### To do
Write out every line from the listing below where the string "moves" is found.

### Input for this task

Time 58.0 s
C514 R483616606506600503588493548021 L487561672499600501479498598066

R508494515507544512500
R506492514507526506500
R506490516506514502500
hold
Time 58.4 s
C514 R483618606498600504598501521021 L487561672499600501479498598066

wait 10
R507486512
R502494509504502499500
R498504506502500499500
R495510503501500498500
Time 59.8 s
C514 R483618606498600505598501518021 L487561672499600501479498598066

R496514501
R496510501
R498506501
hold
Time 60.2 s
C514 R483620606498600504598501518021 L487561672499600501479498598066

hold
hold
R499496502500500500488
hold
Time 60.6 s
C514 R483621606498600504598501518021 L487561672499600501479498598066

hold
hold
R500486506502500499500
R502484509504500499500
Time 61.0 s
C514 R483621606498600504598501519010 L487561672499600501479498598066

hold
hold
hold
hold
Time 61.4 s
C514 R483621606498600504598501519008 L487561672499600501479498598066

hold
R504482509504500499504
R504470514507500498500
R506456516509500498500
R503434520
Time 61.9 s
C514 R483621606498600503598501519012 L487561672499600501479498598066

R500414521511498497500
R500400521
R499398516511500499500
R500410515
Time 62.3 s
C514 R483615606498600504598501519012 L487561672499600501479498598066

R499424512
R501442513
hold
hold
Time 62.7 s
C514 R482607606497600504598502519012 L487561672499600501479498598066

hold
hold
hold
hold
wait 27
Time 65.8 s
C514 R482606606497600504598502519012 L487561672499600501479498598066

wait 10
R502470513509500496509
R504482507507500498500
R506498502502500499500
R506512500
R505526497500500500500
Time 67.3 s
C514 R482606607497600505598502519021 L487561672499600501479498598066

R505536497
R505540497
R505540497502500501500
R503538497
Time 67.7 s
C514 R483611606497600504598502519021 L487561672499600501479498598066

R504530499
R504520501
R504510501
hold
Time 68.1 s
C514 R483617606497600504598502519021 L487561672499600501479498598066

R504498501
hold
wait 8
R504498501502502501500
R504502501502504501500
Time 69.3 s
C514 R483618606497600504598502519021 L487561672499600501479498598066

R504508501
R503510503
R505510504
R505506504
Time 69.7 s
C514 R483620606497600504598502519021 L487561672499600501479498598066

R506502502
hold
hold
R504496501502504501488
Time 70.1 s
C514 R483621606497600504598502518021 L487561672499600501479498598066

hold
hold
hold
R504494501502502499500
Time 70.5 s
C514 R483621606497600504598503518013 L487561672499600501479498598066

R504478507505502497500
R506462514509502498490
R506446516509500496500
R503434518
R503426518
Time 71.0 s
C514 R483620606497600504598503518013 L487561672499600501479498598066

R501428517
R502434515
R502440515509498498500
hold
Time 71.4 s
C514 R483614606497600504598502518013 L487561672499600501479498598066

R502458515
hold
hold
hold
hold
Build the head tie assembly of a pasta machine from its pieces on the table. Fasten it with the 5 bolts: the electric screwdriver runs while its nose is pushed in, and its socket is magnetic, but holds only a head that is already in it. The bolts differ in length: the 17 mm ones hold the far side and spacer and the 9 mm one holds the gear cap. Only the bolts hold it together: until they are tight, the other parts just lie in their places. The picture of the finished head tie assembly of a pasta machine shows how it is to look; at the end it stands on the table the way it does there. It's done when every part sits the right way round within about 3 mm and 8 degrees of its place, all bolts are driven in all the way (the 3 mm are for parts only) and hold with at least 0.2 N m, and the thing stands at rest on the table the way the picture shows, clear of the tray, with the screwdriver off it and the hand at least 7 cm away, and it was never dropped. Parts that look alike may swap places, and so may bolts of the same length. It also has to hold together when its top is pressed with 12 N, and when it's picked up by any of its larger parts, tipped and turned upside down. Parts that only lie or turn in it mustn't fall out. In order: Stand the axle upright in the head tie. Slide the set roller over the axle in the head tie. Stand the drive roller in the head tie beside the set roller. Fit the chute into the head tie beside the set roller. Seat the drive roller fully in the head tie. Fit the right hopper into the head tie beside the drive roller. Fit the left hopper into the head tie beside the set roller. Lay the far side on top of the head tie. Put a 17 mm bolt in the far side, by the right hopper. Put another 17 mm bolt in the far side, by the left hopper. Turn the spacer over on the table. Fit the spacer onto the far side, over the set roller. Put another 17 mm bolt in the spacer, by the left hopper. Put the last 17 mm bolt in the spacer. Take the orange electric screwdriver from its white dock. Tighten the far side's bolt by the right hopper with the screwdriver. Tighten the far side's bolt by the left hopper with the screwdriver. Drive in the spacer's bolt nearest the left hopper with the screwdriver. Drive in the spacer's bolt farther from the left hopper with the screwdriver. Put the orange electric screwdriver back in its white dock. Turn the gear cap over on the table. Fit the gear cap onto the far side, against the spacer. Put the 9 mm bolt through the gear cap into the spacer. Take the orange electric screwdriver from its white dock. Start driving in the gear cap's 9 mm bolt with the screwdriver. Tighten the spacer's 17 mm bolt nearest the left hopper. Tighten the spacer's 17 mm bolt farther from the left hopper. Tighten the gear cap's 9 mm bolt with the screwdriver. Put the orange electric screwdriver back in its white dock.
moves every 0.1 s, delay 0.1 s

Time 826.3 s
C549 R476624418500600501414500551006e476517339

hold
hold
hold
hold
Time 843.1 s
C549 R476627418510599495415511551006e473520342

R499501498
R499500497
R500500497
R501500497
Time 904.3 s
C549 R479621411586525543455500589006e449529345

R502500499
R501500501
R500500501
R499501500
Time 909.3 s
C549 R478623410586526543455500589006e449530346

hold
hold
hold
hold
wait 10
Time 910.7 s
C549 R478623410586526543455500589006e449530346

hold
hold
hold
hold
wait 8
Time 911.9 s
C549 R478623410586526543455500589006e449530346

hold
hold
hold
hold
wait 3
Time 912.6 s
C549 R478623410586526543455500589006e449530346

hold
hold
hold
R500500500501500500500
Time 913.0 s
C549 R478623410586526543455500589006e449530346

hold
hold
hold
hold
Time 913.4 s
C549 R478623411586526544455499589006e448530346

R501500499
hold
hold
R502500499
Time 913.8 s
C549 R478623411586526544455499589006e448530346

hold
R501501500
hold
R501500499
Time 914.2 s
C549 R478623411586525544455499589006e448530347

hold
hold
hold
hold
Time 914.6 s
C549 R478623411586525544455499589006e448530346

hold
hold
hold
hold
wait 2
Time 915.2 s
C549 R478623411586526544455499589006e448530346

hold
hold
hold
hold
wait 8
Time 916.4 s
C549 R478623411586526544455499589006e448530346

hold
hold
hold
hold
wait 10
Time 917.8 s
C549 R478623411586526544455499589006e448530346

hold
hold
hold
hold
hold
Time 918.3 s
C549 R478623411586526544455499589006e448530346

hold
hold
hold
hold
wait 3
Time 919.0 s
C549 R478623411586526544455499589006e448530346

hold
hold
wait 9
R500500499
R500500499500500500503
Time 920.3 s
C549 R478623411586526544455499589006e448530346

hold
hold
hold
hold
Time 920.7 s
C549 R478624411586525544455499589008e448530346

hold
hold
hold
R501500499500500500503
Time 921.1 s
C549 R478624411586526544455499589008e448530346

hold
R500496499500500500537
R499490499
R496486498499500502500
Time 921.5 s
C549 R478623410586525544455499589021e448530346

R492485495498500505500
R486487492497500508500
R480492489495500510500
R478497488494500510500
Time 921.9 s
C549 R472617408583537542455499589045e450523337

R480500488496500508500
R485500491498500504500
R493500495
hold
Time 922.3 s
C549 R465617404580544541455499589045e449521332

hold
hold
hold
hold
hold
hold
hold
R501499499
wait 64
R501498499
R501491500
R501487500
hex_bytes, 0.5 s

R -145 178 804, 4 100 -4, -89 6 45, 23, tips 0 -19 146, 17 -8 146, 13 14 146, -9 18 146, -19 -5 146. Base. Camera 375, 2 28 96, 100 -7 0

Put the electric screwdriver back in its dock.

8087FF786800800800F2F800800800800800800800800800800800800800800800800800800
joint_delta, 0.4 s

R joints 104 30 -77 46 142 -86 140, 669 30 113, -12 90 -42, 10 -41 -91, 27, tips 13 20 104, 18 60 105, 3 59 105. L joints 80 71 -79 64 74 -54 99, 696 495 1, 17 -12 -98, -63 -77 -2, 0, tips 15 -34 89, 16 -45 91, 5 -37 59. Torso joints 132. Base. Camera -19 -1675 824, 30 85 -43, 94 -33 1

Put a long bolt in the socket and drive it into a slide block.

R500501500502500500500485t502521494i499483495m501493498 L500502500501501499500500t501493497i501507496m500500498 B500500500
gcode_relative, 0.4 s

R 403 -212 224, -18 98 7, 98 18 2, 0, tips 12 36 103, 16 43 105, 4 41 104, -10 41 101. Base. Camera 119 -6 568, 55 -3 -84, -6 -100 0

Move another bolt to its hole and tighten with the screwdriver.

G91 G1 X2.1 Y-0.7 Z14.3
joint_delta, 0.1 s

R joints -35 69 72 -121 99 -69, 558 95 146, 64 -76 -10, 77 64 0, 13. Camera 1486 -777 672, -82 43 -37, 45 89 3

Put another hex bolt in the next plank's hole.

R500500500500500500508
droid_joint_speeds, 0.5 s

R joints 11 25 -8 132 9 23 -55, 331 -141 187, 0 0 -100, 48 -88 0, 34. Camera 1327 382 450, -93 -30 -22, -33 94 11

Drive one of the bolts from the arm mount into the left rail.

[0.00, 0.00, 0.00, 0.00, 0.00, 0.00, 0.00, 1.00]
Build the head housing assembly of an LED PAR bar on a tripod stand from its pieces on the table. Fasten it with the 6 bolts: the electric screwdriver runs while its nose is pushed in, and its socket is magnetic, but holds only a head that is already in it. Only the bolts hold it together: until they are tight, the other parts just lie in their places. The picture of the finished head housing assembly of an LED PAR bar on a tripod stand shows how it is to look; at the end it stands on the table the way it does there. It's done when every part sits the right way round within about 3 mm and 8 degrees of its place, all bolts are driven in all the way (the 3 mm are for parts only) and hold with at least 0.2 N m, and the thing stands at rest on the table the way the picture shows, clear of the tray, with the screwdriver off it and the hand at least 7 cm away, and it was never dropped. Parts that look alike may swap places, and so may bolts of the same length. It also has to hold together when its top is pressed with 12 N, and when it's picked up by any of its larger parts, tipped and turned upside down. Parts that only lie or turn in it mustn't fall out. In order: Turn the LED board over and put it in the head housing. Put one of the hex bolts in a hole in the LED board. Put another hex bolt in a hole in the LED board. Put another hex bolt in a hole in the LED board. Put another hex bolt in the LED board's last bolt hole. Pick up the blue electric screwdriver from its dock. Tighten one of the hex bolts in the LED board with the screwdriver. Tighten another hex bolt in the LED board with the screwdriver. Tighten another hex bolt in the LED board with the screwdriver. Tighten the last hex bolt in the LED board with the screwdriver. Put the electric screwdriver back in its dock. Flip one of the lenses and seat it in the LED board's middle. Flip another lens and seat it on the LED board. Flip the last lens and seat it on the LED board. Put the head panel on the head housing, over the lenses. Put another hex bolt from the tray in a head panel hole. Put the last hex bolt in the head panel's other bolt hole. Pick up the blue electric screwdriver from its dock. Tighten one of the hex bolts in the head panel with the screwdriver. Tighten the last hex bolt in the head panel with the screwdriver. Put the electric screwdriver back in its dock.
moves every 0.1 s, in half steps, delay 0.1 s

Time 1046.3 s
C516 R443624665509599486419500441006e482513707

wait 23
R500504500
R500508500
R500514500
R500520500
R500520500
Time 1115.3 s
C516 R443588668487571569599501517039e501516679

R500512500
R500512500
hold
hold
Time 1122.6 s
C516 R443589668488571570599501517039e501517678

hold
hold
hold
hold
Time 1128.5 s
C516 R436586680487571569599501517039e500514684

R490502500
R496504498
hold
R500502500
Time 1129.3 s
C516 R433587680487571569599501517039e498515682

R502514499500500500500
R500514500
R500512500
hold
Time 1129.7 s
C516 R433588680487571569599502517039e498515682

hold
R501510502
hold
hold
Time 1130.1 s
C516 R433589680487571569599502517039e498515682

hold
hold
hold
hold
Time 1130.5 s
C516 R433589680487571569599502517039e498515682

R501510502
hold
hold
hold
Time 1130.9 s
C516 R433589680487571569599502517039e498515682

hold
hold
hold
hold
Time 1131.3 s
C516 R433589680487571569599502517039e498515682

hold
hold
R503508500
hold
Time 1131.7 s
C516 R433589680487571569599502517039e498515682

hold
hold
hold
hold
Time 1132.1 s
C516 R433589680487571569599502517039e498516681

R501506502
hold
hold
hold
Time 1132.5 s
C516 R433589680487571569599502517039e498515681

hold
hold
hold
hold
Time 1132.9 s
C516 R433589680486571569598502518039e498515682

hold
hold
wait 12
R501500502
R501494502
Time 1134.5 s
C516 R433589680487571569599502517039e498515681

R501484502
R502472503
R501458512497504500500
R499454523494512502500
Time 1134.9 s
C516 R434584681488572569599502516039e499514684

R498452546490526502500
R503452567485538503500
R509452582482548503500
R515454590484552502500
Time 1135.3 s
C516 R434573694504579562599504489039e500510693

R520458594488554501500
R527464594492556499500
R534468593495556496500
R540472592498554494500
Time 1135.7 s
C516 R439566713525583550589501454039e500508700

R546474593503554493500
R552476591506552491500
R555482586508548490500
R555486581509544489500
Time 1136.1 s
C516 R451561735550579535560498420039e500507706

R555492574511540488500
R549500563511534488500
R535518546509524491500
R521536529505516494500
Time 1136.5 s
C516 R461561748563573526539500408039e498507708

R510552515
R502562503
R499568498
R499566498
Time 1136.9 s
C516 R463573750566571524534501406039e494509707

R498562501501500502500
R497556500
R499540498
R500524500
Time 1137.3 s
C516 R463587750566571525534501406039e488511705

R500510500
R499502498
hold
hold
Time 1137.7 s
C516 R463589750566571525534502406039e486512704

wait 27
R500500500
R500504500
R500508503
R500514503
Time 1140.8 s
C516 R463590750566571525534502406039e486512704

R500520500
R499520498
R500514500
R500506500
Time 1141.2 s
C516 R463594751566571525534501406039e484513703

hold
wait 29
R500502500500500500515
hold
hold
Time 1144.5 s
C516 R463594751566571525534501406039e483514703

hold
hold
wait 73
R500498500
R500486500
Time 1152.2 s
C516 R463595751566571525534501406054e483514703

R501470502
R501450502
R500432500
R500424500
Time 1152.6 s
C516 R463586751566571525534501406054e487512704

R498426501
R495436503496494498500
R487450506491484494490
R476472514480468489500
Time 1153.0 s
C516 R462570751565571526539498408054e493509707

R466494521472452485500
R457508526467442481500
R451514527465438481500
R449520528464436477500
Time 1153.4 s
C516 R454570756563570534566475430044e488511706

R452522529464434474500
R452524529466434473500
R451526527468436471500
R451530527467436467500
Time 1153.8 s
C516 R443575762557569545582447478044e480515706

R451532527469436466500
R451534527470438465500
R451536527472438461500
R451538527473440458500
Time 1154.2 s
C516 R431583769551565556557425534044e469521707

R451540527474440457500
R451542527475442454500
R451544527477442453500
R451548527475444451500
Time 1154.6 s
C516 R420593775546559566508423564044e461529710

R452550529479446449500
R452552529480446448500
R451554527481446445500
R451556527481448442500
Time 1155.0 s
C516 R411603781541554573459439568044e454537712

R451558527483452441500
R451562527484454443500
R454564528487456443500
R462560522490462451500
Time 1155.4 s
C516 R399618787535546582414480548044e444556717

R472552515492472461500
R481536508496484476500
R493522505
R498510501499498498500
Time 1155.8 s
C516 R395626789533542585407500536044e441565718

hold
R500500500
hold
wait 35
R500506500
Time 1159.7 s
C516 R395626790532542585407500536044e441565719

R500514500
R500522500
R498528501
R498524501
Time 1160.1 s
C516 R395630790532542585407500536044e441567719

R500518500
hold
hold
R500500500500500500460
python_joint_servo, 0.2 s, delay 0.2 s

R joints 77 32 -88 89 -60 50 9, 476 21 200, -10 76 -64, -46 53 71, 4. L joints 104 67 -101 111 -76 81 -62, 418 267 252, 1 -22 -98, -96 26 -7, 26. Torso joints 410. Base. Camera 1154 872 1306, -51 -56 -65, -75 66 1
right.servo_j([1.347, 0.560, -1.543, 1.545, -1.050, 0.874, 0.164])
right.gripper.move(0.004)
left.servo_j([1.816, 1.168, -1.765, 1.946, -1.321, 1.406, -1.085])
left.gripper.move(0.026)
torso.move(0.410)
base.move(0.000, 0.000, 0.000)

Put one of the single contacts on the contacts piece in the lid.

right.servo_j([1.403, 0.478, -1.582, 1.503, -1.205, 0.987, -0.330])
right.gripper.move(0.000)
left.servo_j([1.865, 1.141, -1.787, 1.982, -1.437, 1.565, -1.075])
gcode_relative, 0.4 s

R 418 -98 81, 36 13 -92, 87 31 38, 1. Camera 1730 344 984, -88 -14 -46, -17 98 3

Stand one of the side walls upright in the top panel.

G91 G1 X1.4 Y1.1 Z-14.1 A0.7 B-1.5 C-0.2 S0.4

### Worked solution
moves every 0.1 s, delay 0.1 s
moves every 0.1 s, in half steps, delay 0.1 s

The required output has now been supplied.